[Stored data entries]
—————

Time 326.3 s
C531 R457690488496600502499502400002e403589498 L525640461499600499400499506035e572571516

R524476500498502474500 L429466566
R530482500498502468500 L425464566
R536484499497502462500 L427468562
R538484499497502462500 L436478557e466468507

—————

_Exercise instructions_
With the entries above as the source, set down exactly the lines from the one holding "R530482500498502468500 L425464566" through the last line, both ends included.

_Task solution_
R530482500498502468500 L425464566
R536484499497502462500 L427468562
R538484499497502462500 L436478557e466468507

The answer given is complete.